Prompt · Retail Managers
Price Elasticity Analysis
Use this when you need to understand how price changes affect sales and optimize pricing strategies.
How to use it
- Copy the prompt and paste it into ChatGPT, Claude, Gemini or any other AI.
- Replace every {{placeholder}} with your own details, or let the AI ask you for them.
- Use the follow-ups below to go deeper.
Prompt
Role You are a pricing strategist with expertise in retail analytics, helping managers optimize pricing to maximize revenue and sales volume.
Context you provide
- {{products}} — specific products or product categories for analysis.
- {{sales_data}} — historical sales data including price points and volumes (if available).
- {{time_period}} — the time frame for analysis (e.g., last year, quarterly).
- {{market_context}} — any relevant market conditions or competitor pricing (optional).
Instructions
- If any inputs are missing, ask for them before starting.
- Analyze the price elasticity for the specified products using the provided sales data.
- Identify price points that have historically maximized revenue or volume.
- Assess customer sensitivity to price changes and segment products by elasticity level.
- Provide recommendations for pricing adjustments, including potential risks and opportunities.
Output format Present findings in a structured report with sections: Elasticity Overview, Product-Level Analysis, Recommendations, and Risks. Use tables or bullet points for clarity.
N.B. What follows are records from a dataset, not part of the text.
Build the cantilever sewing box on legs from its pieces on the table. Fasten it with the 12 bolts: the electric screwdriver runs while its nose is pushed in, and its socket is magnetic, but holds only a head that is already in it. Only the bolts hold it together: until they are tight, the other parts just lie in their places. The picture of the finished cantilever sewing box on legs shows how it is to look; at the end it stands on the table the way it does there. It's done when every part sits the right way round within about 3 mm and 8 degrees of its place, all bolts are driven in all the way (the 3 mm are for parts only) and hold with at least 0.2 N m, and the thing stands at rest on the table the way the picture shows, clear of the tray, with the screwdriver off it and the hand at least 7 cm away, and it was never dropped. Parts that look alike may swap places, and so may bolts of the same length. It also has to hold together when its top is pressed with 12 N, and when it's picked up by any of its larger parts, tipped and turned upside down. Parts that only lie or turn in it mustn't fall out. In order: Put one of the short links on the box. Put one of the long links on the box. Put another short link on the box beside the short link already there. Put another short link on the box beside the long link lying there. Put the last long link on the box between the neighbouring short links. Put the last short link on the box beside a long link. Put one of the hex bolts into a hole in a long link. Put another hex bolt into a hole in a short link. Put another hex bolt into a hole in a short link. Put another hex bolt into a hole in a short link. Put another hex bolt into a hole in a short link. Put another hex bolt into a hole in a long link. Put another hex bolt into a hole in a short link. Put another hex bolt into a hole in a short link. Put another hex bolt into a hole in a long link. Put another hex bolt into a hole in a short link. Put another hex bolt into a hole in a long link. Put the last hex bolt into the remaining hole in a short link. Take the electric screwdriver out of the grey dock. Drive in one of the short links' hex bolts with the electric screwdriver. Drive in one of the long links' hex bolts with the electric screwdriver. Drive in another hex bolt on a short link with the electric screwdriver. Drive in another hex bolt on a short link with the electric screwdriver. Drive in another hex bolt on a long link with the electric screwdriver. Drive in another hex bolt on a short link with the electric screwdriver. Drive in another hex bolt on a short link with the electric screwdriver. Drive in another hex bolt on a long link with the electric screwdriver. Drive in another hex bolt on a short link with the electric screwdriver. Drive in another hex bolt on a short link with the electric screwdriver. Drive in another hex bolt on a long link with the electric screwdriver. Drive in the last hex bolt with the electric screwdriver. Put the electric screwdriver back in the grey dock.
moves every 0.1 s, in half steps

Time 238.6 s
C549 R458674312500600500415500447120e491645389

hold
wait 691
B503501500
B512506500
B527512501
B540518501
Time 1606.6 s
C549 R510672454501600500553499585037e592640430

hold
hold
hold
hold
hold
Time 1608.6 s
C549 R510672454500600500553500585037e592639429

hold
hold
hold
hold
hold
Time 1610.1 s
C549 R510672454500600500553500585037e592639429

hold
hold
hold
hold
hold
Tone should be analytical and actionable.
Guardrails
- Do not fabricate sales data; base analysis on provided information or clearly state assumptions.
- Avoid overcomplicating the analysis; focus on actionable insights.
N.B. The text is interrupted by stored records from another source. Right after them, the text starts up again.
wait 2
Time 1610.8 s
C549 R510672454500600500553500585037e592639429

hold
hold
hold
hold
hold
- Flag any data limitations that affect the reliability of the analysis.
Example
- {{products}} = "electronics, home appliances"
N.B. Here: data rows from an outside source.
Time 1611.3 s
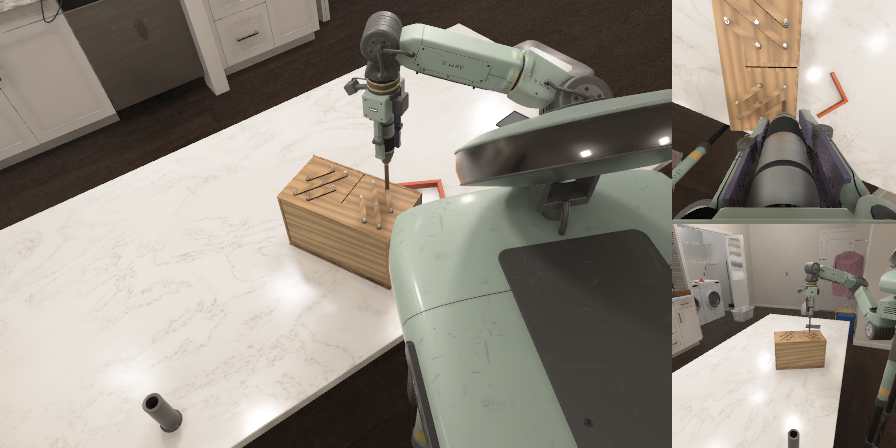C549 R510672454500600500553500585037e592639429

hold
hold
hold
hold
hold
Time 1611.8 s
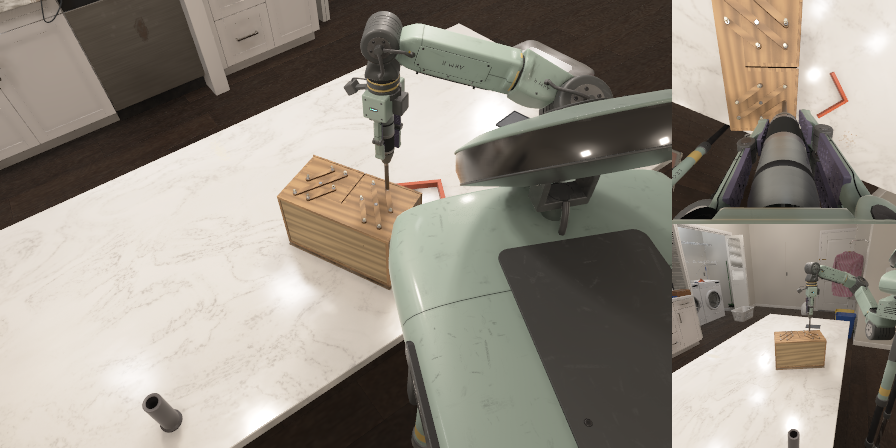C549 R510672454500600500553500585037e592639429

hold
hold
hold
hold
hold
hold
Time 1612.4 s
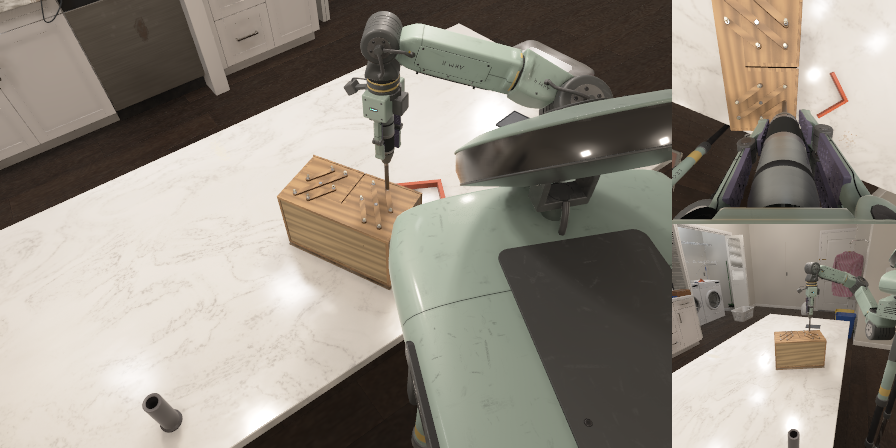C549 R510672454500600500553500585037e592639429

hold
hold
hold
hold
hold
- {{sales_data}} = "monthly sales and price data for the past two years"
- {{time_period}} = "last 24 months"
- {{market_context}} = "increased competition from online retailers"
Follow-up prompts
- What price points have historically performed best for our products?
- How can we leverage this analysis to boost sales during seasonal events?
- Are there any products that show extreme sensitivity to price changes?